= NETVC =

Planned royalty-free video codec

NETVC was the name given to a planned royalty-free video codec that was intended to be developed in the former Internet Video Codec working group of the IETF. It was intended to provide a royalty-free alternative to industry standards such as H.264/AVC and HEVC that have required licensing payments for many uses. The chairs of the working group were Matthew Miller of Outer Planes and Mo Zanaty of Cisco.
A list of criteria to be met by the new video standard was produced in April 2020 as Informational RFC 8761, and the working group was closed.

== Concept ==
The October 2015 basic draft requirements for NETVC were support for a bit depth of 8-bits to 10-bits per sample, 4:2:0 chroma subsampling, 4:4:4 YUV, low coding delay capability, feasible real time decoder/encoder software implementations, temporal scalability, and error resilience tools. The October 2015 optional draft requirements for NETVC included support for a bit depth of up to 16-bits per sample, 4:2:2 chroma subsampling, RGB video, auxiliary channel planes, high dynamic range, and parallel processing tools.

== History ==
On March 24, 2015, Xiph.org's Daala codec was presented to the IETF as a candidate for NETVC. Daala coding techniques have been proposed to the IETF for inclusion into NETVC.

On July 22, 2015, Cisco's Thor video codec was presented to the IETF as a candidate for their NETVC video standard. Thor is being developed by Cisco Systems and uses some Cisco elements that are also used by HEVC. The Constrained Low-Pass Filter (CLPF) and motion compensation that are used in Thor were tested with Daala.

As of July 2015, in addition to Xiph and Cisco, there were also other participants involved in the project.

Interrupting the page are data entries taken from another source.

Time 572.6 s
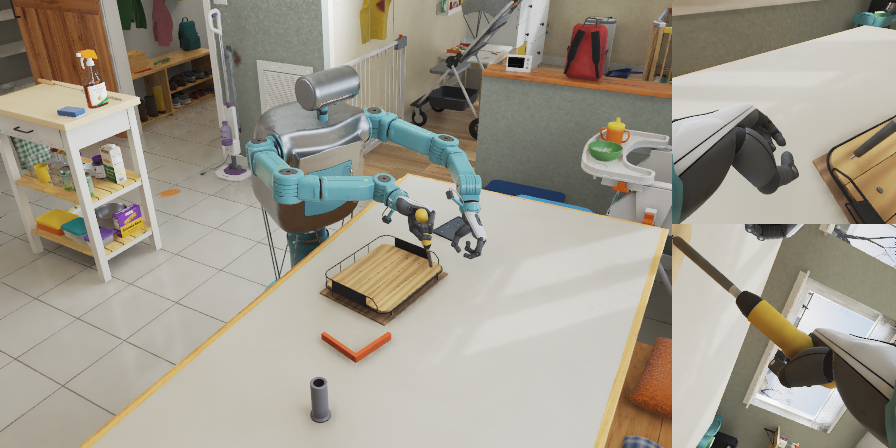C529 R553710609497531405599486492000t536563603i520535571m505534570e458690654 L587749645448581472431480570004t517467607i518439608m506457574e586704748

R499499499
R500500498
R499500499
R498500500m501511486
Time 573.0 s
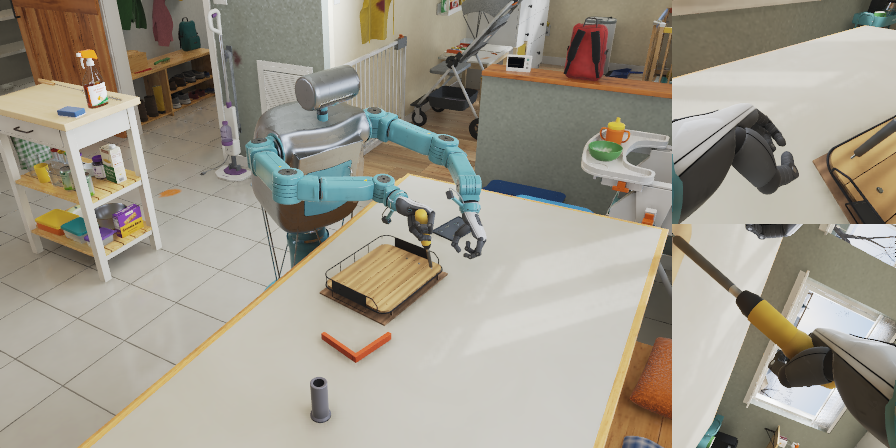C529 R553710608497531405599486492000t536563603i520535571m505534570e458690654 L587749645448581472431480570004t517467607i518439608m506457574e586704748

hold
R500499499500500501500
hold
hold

At IETF meeting 101 in March 2018, xvc was presented by Divideon as another candidate. Thor developer Steinar Midtskogen confirmed that a subset of xvc that Divideon considered royalty-free had better compression than Thor at comparable complexity settings. It was agreed at that time to pause physical meetings of the working group to see how the market for royalty-free video formats further developed, given that the teams behind several of the format candidates that had been presented had chosen to join the AV1 standard development initiative of the Alliance for Open Media consortium, which had similar goals.

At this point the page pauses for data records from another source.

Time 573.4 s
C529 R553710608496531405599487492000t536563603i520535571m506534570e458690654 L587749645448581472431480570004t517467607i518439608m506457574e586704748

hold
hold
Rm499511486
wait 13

After publishing RFC 8761 "Video Codec Requirements and Evaluation Methodology" in April 2020, the Internet Video Codec working group was closed.

==Schedule==
The planned schedule for the development of NETVC was:

- April 2018: Informational document on requirements and evaluation criteria.
- July 2018: Informational document on test results, initial codec specification and reference implementation.
- December 2018: Standards documents on codec specification and storage format specification.